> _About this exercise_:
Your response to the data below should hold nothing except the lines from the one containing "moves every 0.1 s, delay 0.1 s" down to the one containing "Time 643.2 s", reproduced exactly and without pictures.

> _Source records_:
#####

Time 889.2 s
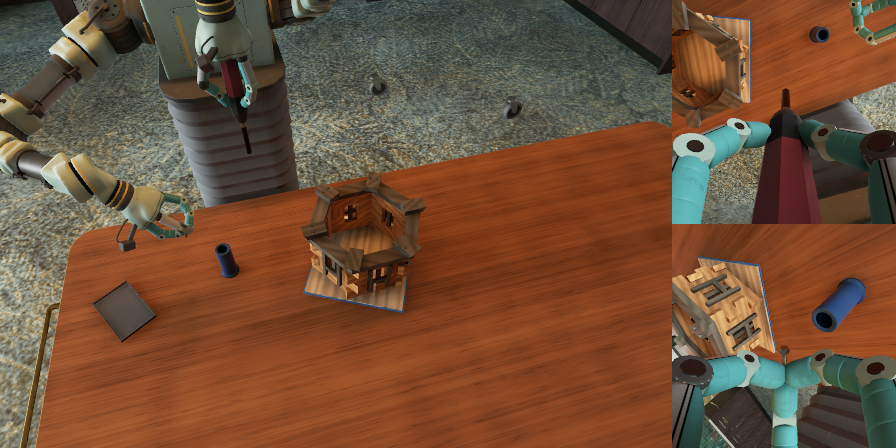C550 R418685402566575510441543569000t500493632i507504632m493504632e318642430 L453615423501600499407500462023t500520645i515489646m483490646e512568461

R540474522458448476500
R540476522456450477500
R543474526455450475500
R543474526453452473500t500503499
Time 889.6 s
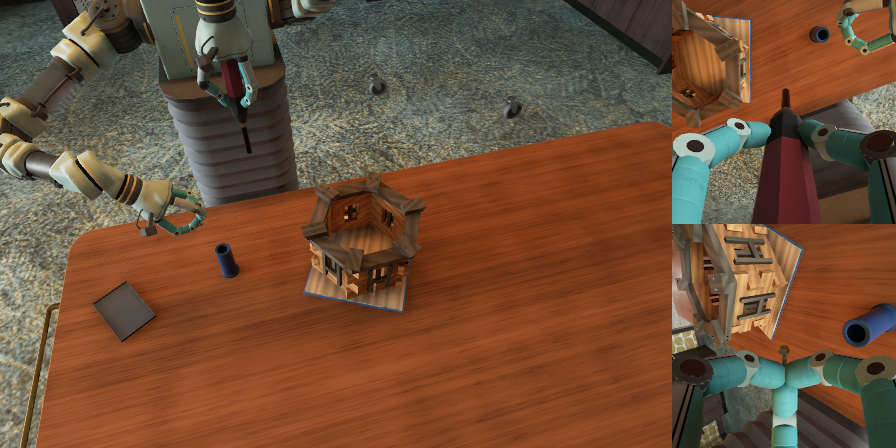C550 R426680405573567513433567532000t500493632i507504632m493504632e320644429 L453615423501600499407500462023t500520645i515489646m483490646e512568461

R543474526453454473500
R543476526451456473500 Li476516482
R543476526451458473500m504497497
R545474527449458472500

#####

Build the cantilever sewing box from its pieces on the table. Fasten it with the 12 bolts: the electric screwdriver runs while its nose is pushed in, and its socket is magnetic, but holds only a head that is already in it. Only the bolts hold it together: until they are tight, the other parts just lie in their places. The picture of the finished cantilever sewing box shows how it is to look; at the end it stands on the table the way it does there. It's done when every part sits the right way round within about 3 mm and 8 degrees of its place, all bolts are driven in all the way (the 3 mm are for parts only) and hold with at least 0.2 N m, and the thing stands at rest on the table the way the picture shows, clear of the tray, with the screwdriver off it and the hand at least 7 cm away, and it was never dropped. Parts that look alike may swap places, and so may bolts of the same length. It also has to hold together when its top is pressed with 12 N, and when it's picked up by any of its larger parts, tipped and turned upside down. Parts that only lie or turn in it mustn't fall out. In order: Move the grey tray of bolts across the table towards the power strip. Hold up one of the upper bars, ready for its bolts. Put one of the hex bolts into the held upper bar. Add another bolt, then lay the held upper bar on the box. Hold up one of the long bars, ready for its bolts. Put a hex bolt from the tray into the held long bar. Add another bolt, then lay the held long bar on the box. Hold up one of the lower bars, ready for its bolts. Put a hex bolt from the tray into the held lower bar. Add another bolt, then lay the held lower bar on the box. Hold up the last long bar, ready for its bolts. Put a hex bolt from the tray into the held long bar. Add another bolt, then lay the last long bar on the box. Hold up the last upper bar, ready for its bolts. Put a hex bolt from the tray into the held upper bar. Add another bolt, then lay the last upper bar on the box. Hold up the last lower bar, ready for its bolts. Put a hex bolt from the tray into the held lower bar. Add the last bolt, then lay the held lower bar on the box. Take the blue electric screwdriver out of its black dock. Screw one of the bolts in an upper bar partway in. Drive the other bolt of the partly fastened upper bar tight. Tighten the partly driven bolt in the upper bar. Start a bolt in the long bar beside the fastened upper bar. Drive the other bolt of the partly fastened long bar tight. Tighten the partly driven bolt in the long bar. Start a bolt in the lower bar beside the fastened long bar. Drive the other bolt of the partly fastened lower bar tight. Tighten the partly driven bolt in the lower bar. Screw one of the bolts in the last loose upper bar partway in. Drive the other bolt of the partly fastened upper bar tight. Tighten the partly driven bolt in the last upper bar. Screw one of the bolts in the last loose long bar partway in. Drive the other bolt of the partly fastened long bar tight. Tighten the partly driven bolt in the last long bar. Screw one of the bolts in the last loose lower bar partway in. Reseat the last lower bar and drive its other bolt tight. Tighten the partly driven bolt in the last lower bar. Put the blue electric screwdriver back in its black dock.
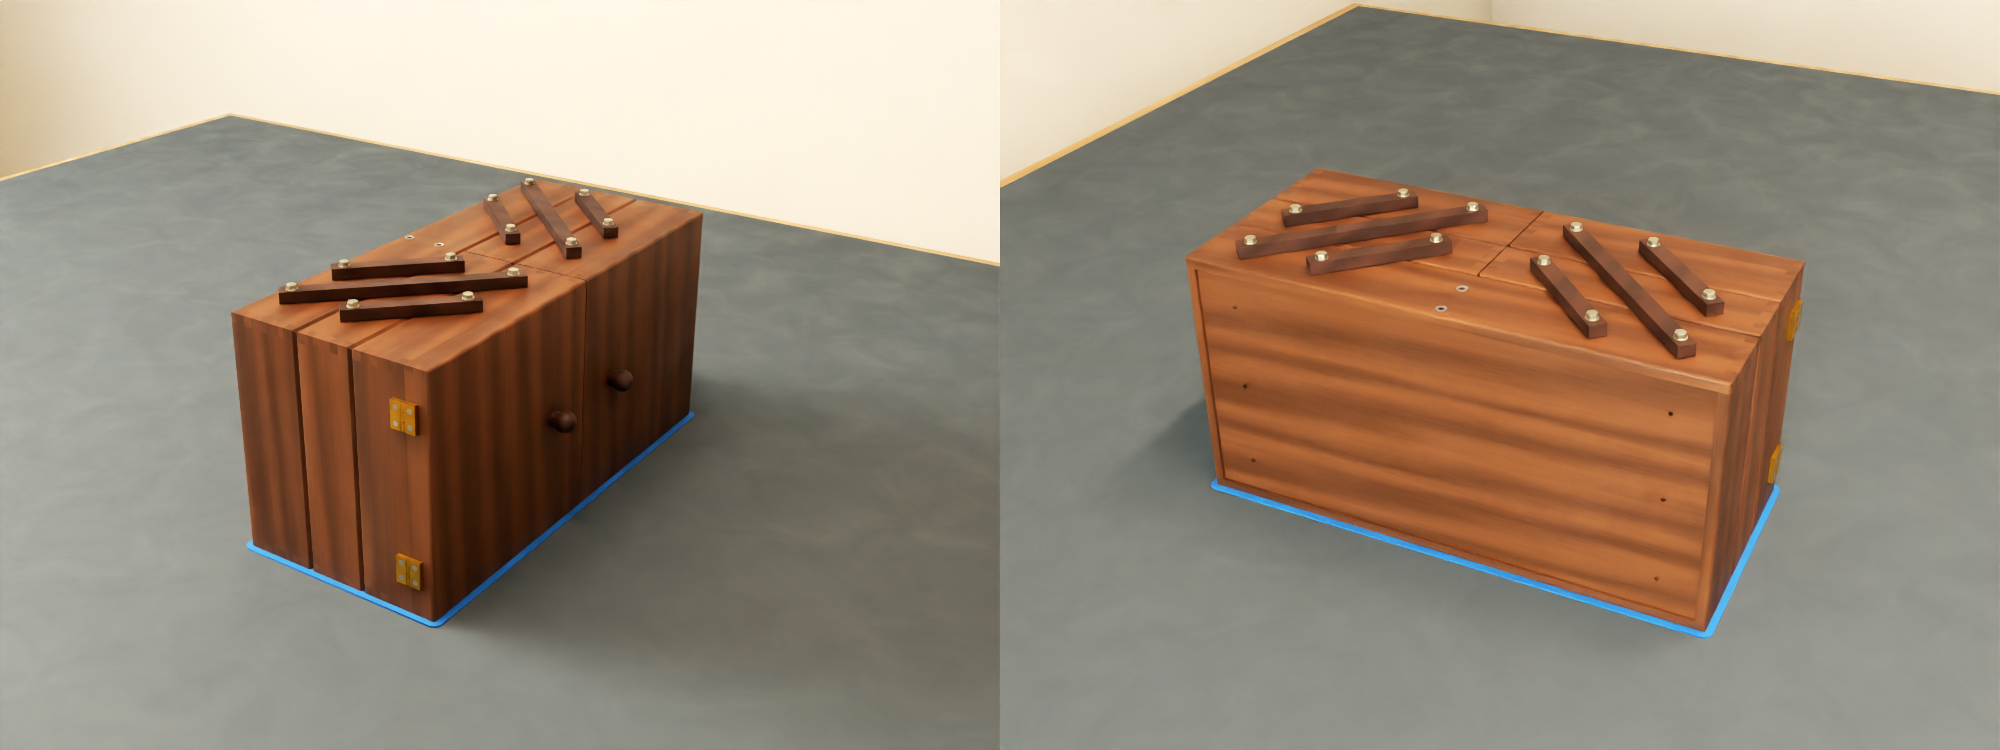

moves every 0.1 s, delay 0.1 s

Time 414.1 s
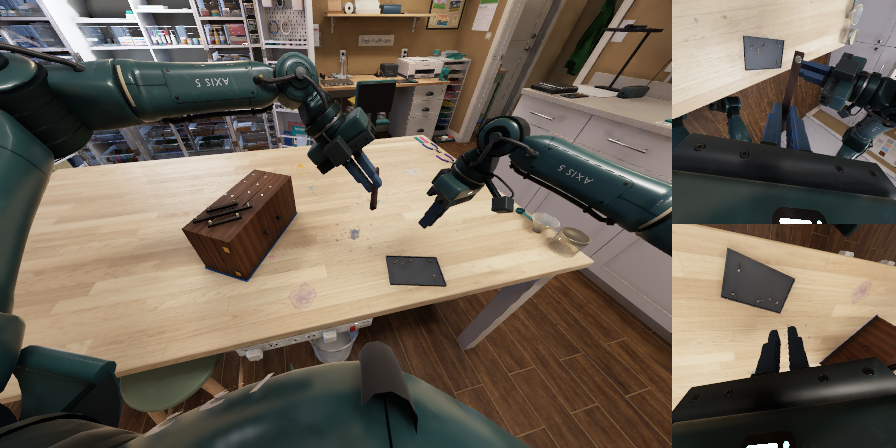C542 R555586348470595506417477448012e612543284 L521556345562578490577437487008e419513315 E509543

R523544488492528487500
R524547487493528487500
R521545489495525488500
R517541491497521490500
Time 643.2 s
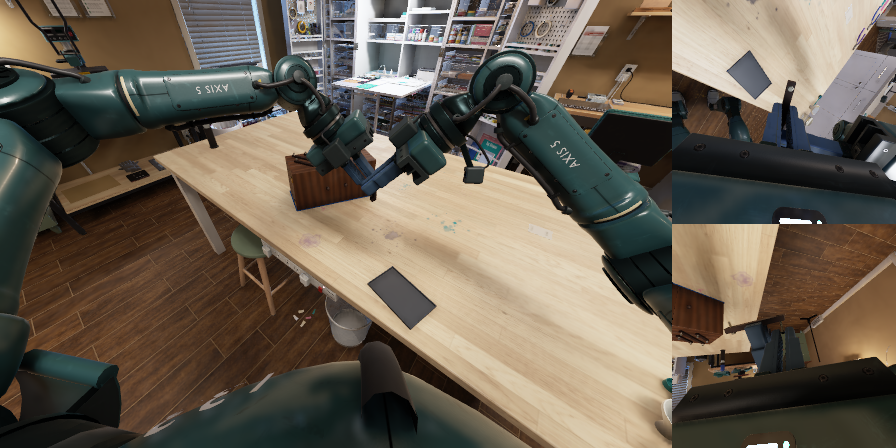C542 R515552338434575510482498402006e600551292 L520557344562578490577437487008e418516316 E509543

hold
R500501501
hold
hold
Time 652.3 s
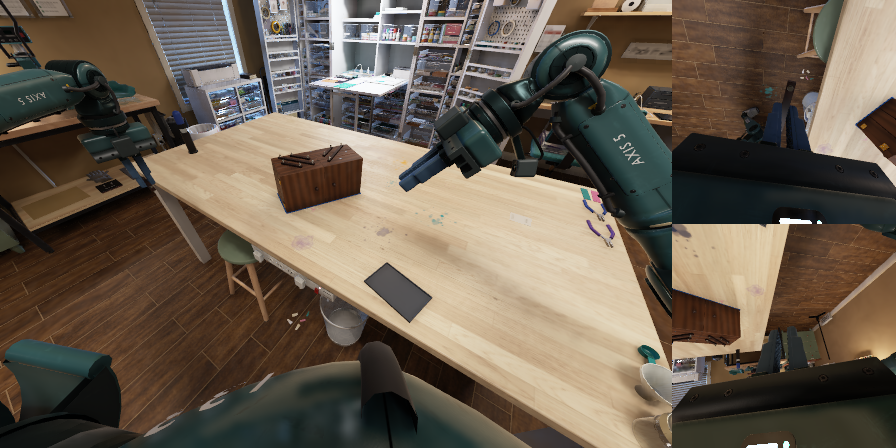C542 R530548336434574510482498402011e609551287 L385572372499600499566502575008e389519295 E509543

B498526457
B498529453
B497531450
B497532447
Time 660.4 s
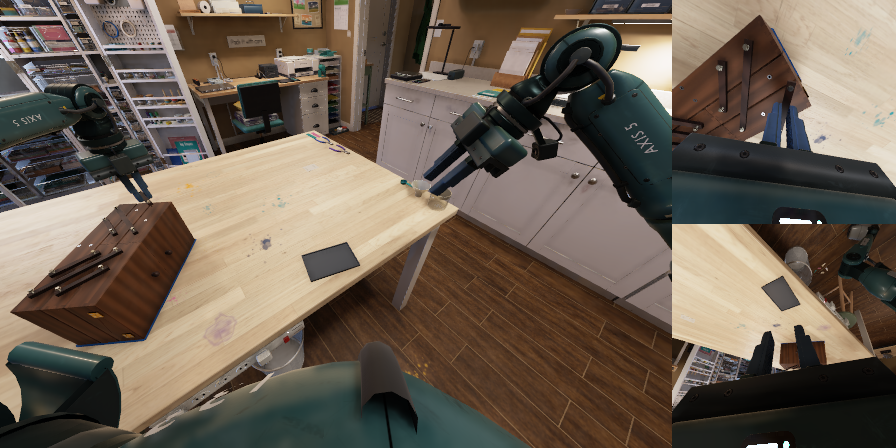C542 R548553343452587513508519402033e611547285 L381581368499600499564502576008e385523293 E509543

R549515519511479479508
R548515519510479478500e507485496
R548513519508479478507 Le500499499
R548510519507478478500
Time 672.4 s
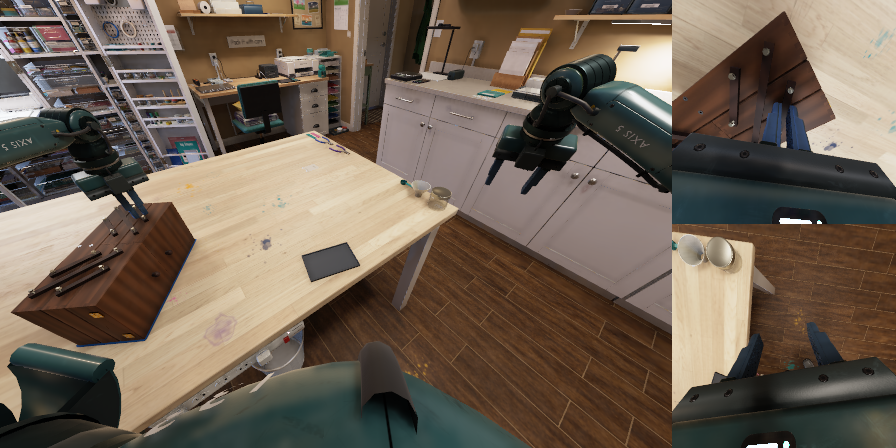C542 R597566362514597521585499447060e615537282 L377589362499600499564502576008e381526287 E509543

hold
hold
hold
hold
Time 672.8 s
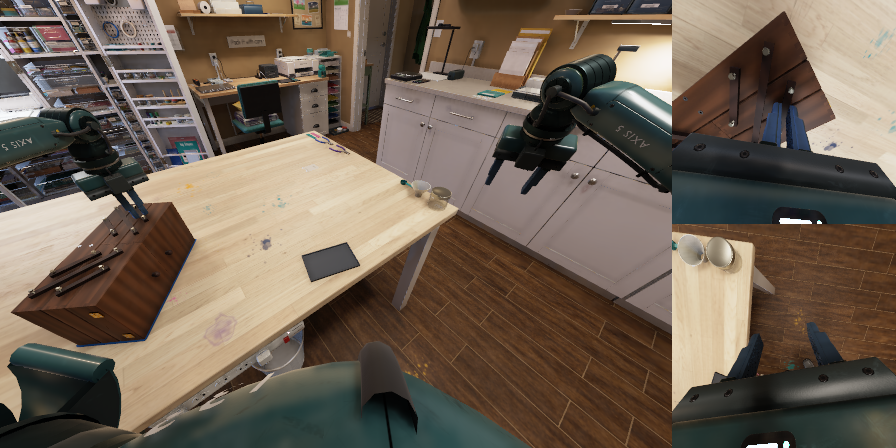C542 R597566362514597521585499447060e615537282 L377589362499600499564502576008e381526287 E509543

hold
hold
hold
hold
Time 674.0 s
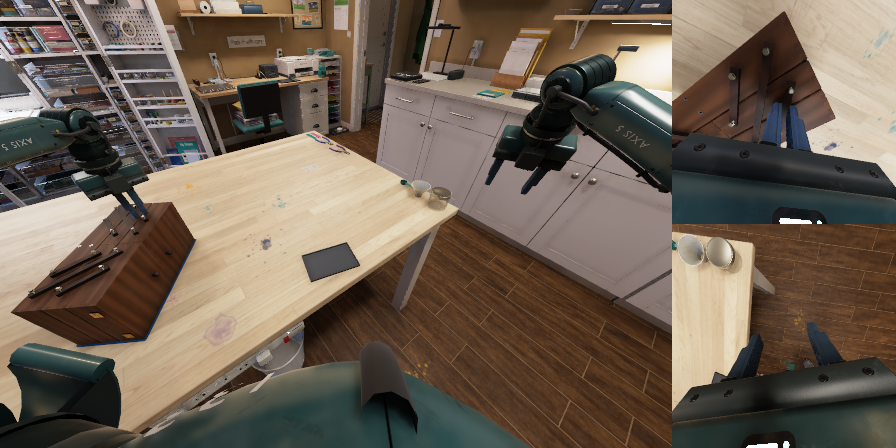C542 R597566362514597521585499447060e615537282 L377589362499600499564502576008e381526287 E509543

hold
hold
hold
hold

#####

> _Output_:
moves every 0.1 s, delay 0.1 s

Time 414.1 s
C542 R555586348470595506417477448012e612543284 L521556345562578490577437487008e419513315 E509543

R523544488492528487500
R524547487493528487500
R521545489495525488500
R517541491497521490500
Time 643.2 s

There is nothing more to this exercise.